Socialising Ethics: The Social and Ethical Implications of Type 1 Diabetes Screening in Childhood

Type 1 diabetes (T1D) is an autoimmune condition rendering the body incapable of processing glucose, with a wide range of health impacts. Whilst most individuals are diagnosed with T1D following symptoms, there has recently been a shift towards the identification of asymptomatic children at-risk of future T1D (by detecting autoantibodies in blood). Identified 'at-risk' children potentially benefit in a number of ways. They are at lower risk of being diagnosed with T1D as an emergency, they can be offered into clinical trials of therapies designed to delay/prevent T1D, and they may also be eligible for treatment with novel therapies for delaying T1D onset which may become available. However, there is currently no effective treatment for those 'at-risk', nor is it certain that they will develop T1D, leading to concerns around psychological harms and the creation of 'patients-in-waiting'.

Research Question: How are ethical principles constructed and prioritised by parents, health professionals, and policy makers in appraisals of the harms and benefits of T1D screening in childhood?

The project will also investigate: the role of social factors (including prior experiential knowledge of diabetes) in the way that ethical principles are constructed and prioritised; what the key areas of ethical conflict and resonance in the appraisal of the harms and benefits of T1D screening in childhood across stakeholder groups are; which social/ethical theories account for the prioritisation of ethical values by different stakeholder groups; how the ethical values espoused by stakeholder groups map to the UK National Screening Committee (NSC) Ethics Framework.
This project involves three key phases.

Phase 1: Secondary Analysis
20-30 parent transcripts from the ELSA study (University of Birmingham) will be subject to secondary analysis. Purposive maximum variation sampling will be employed to ensure diversity of backgrounds and perspectives. A grounded theory approach to analysis will be used to draw out constructions of harms, benefits and risk.

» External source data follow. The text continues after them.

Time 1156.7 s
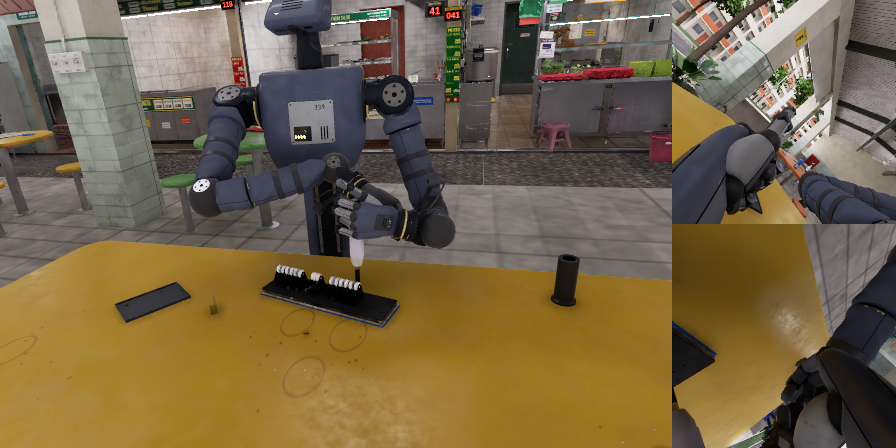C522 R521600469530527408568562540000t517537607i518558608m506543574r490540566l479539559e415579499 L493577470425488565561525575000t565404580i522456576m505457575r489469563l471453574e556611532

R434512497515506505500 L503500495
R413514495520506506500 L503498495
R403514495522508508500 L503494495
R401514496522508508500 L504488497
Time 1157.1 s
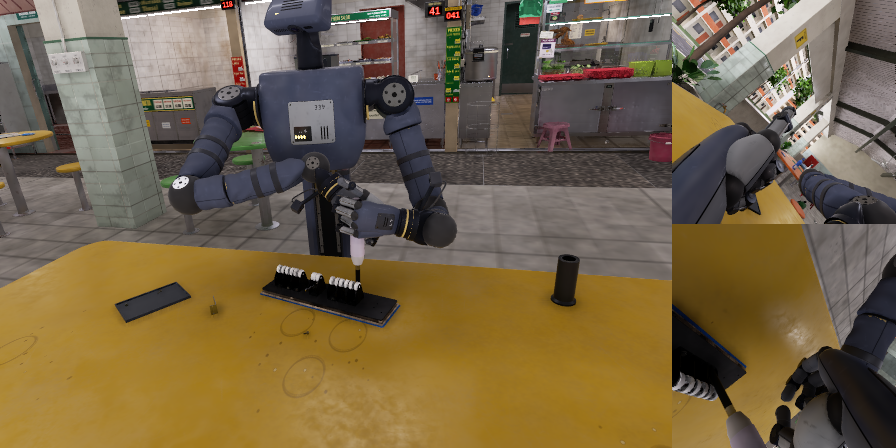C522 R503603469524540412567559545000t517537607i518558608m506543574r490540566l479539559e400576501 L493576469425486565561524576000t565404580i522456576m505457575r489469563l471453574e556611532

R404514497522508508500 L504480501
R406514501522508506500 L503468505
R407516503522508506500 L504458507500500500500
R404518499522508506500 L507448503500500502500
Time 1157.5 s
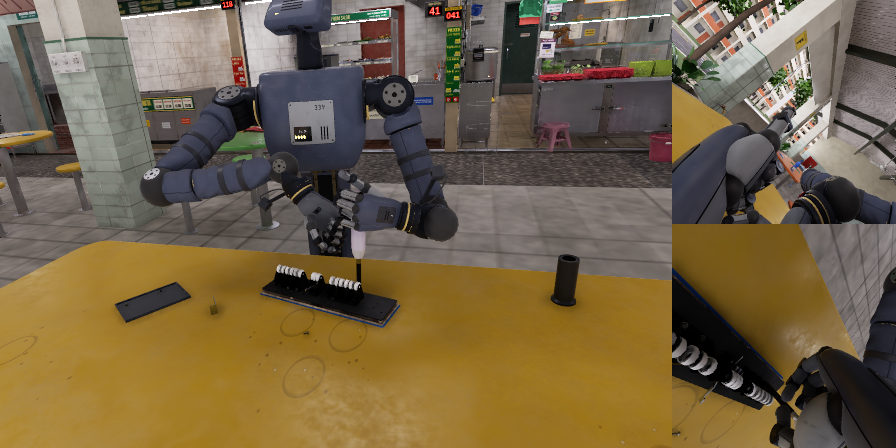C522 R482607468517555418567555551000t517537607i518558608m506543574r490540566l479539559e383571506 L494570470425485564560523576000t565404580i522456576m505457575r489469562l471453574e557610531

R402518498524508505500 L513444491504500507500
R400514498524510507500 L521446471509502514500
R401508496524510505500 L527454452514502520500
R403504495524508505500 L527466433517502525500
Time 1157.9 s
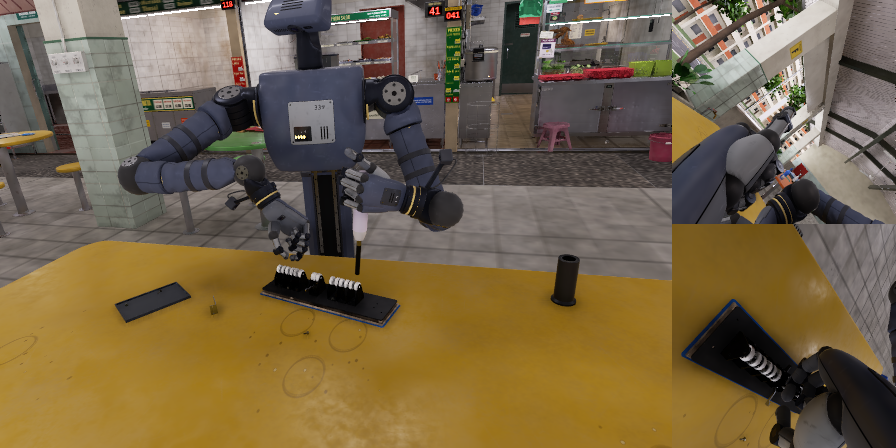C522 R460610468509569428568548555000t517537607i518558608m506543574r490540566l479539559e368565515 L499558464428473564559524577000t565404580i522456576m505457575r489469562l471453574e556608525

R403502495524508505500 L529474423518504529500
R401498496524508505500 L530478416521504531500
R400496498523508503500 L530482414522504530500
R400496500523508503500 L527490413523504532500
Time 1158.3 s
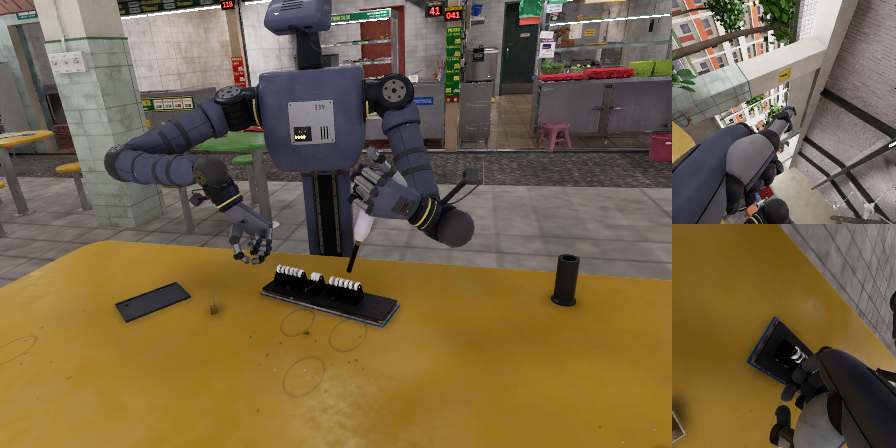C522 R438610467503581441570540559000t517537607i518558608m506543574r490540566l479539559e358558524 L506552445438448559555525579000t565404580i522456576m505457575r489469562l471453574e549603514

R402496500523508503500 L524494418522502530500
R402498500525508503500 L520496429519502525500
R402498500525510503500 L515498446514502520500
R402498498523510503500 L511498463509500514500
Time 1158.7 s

Phase 2: Deliberative Focus Groups and Qualitative Interviews
Phase 1 data will be used to create vignettes that will be presented to four deliberative parent focus groups, including both screening accepters and decliners (n= 6 per group, recruited through ELSA and the BOX study, University of Bristol). Three of the focus groups will be made up of parents who accepted screening for their child, and one of parents who declined. The focus groups will use a socially informed empirical bioethics approach, designed to draw out participants' normative constructions of ethical principles (e.g. consent, autonomy) and the way they are ordered within responses to the vignettes.
10-15 semi-structured qualitative interviews (online/phone) will also be conducted with healthcare professionals and members of the UK NSC and/or its subcommittees. The vignettes will be used to prompt perceptions of harms/benefits as per focus groups.
Comparative analysis within/across focus groups and interviews will result in sets of socially situated moral principles as prioritised by different stakeholder groups.

Phase 3: Comparative Analysis
A data meta-matrix will be created for a comparative analysis of the prioritised principles of different stakeholder groups, set alongside the principles espoused by the UK NSC Ethics Framework.
The findings will contribute to the evaluation of T1D screening by policy advisors (UK NSC), by providing much needed insight into 'social values'- the ethical principles prioritised by stakeholders. This project will also directly contribute to ethical and social theory, as well as the development of ethical guidance to inform the implementation of T1D screening in children.